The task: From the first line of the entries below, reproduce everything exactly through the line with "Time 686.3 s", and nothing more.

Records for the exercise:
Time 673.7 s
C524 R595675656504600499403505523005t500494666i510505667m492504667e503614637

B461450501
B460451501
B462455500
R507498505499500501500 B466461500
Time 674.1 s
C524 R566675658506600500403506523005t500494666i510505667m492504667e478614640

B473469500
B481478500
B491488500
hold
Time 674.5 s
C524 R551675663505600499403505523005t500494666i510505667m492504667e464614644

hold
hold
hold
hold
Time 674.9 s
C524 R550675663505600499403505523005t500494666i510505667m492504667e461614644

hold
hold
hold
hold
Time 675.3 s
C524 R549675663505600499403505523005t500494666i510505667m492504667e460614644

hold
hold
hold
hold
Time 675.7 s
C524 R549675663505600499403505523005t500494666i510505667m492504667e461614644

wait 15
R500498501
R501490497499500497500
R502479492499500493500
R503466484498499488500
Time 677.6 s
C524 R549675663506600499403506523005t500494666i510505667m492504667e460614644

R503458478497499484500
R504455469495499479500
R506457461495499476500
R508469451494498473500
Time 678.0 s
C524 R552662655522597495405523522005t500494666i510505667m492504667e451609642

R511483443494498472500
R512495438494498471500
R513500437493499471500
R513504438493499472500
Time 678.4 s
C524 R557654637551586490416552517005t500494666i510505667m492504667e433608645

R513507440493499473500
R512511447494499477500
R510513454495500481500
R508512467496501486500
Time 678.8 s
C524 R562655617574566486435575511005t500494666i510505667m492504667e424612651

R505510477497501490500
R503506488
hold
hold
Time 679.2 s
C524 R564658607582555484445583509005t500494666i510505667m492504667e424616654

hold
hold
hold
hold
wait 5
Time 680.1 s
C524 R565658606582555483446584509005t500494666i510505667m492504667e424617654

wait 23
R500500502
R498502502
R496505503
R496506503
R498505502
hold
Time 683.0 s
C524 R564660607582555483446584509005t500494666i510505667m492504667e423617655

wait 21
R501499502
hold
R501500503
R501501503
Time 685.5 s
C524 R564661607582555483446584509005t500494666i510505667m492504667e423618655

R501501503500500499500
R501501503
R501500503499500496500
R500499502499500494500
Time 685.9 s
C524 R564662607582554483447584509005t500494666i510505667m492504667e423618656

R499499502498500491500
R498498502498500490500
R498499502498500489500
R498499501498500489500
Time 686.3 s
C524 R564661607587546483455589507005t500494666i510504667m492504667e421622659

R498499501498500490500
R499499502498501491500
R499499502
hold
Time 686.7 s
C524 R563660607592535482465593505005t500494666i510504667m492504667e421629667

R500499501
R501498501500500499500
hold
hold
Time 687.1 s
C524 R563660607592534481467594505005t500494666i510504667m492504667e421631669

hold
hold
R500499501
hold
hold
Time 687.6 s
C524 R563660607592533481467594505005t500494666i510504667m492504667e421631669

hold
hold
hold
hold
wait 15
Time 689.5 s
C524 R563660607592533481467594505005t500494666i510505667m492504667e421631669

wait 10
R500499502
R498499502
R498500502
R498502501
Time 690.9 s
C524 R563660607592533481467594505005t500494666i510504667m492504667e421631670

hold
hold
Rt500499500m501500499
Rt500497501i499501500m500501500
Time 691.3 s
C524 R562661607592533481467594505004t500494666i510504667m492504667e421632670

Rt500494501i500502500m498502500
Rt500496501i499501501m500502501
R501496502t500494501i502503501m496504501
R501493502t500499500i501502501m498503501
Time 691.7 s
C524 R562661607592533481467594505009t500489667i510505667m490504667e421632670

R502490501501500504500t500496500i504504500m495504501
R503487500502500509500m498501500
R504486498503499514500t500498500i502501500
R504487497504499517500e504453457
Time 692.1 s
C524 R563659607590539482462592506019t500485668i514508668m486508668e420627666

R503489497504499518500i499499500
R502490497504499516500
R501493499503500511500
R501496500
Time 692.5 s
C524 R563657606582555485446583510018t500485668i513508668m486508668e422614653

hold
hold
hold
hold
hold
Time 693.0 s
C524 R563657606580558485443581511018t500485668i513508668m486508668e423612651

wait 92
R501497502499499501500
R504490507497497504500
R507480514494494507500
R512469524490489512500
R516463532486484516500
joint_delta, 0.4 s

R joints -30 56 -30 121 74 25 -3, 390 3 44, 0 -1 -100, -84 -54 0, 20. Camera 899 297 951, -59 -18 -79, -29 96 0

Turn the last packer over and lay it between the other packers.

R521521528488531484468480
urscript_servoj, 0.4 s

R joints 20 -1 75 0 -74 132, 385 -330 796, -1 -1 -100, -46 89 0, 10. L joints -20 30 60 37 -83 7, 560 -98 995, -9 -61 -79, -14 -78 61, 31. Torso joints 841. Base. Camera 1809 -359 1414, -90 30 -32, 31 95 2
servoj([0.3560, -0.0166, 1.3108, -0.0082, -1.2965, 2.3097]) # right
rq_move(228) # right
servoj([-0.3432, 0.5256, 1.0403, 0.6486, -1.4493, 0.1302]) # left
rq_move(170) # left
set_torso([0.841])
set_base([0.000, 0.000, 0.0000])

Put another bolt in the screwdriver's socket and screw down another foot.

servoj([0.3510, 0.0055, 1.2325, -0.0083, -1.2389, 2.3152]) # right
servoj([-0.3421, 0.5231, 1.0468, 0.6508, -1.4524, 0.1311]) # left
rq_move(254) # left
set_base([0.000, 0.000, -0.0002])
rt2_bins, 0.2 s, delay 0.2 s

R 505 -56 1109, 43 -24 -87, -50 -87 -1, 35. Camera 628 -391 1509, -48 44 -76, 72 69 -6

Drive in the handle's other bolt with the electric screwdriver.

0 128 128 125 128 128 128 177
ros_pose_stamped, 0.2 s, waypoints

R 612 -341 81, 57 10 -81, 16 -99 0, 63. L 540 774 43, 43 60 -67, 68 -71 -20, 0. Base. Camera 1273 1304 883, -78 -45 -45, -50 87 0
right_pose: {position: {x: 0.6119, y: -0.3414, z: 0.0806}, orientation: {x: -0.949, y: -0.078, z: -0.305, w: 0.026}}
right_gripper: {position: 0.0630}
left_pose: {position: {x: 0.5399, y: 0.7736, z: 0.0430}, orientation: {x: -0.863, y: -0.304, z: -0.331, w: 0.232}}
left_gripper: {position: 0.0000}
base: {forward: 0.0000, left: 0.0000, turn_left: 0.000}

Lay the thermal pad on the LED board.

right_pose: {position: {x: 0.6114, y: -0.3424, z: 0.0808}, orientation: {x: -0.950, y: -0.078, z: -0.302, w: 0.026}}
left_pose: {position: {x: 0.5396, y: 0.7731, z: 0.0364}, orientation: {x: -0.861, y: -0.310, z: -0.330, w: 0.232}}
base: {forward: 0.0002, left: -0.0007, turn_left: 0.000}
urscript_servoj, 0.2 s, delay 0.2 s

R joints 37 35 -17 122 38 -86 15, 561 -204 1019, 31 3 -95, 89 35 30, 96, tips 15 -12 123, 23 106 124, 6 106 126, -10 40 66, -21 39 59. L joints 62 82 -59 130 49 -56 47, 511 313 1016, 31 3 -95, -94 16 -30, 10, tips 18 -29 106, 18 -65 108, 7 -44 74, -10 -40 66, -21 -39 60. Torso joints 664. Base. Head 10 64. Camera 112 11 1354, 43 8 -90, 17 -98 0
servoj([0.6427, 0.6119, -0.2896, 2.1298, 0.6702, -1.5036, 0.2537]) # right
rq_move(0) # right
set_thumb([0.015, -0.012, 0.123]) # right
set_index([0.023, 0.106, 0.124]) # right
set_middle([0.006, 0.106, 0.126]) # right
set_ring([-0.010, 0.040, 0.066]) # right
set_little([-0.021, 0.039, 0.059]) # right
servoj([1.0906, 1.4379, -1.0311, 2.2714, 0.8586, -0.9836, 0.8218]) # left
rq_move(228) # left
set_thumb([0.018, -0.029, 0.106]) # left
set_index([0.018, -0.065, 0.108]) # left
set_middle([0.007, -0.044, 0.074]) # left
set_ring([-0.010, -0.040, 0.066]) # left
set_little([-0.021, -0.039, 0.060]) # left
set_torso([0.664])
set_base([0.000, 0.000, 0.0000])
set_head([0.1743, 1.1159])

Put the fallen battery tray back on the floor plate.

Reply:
Time 673.7 s
C524 R595675656504600499403505523005t500494666i510505667m492504667e503614637

B461450501
B460451501
B462455500
R507498505499500501500 B466461500
Time 674.1 s
C524 R566675658506600500403506523005t500494666i510505667m492504667e478614640

B473469500
B481478500
B491488500
hold
Time 674.5 s
C524 R551675663505600499403505523005t500494666i510505667m492504667e464614644

hold
hold
hold
hold
Time 674.9 s
C524 R550675663505600499403505523005t500494666i510505667m492504667e461614644

hold
hold
hold
hold
Time 675.3 s
C524 R549675663505600499403505523005t500494666i510505667m492504667e460614644

hold
hold
hold
hold
Time 675.7 s
C524 R549675663505600499403505523005t500494666i510505667m492504667e461614644

wait 15
R500498501
R501490497499500497500
R502479492499500493500
R503466484498499488500
Time 677.6 s
C524 R549675663506600499403506523005t500494666i510505667m492504667e460614644

R503458478497499484500
R504455469495499479500
R506457461495499476500
R508469451494498473500
Time 678.0 s
C524 R552662655522597495405523522005t500494666i510505667m492504667e451609642

R511483443494498472500
R512495438494498471500
R513500437493499471500
R513504438493499472500
Time 678.4 s
C524 R557654637551586490416552517005t500494666i510505667m492504667e433608645

R513507440493499473500
R512511447494499477500
R510513454495500481500
R508512467496501486500
Time 678.8 s
C524 R562655617574566486435575511005t500494666i510505667m492504667e424612651

R505510477497501490500
R503506488
hold
hold
Time 679.2 s
C524 R564658607582555484445583509005t500494666i510505667m492504667e424616654

hold
hold
hold
hold
wait 5
Time 680.1 s
C524 R565658606582555483446584509005t500494666i510505667m492504667e424617654

wait 23
R500500502
R498502502
R496505503
R496506503
R498505502
hold
Time 683.0 s
C524 R564660607582555483446584509005t500494666i510505667m492504667e423617655

wait 21
R501499502
hold
R501500503
R501501503
Time 685.5 s
C524 R564661607582555483446584509005t500494666i510505667m492504667e423618655

R501501503500500499500
R501501503
R501500503499500496500
R500499502499500494500
Time 685.9 s
C524 R564662607582554483447584509005t500494666i510505667m492504667e423618656

R499499502498500491500
R498498502498500490500
R498499502498500489500
R498499501498500489500
Time 686.3 s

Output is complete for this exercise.